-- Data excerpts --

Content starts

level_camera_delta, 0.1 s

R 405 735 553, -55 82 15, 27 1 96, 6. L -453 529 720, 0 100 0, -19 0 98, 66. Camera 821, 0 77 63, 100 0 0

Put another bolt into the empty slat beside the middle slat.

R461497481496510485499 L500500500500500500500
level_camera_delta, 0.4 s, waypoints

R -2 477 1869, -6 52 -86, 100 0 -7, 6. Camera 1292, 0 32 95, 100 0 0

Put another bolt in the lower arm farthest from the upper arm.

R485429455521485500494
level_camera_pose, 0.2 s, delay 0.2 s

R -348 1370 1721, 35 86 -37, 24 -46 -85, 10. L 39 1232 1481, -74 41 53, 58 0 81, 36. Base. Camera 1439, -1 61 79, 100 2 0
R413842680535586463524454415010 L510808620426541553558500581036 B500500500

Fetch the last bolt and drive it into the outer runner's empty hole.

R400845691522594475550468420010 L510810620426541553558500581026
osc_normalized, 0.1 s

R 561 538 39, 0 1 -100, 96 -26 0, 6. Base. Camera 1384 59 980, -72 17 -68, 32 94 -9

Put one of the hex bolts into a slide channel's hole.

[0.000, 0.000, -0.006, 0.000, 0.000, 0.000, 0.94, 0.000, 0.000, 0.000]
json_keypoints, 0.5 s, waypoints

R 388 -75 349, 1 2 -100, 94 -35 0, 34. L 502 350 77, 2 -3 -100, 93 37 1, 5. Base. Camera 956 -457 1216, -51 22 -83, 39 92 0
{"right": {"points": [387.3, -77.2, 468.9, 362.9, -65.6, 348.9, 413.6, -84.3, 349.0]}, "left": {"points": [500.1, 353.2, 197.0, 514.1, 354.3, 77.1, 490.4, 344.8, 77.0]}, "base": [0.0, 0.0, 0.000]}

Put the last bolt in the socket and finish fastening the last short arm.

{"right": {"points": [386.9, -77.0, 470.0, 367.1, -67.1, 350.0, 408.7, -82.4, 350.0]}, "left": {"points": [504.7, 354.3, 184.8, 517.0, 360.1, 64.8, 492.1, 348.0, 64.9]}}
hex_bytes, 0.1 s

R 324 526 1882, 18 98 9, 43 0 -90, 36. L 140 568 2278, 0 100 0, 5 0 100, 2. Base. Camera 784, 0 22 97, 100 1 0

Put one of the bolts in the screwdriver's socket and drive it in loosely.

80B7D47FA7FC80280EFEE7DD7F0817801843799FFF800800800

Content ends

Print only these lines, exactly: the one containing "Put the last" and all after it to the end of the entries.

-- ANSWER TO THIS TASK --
Put the last bolt in the socket and finish fastening the last short arm.

{"right": {"points": [386.9, -77.0, 470.0, 367.1, -67.1, 350.0, 408.7, -82.4, 350.0]}, "left": {"points": [504.7, 354.3, 184.8, 517.0, 360.1, 64.8, 492.1, 348.0, 64.9]}}
hex_bytes, 0.1 s

R 324 526 1882, 18 98 9, 43 0 -90, 36. L 140 568 2278, 0 100 0, 5 0 100, 2. Base. Camera 784, 0 22 97, 100 1 0

Put one of the bolts in the screwdriver's socket and drive it in loosely.

80B7D47FA7FC80280EFEE7DD7F0817801843799FFF800800800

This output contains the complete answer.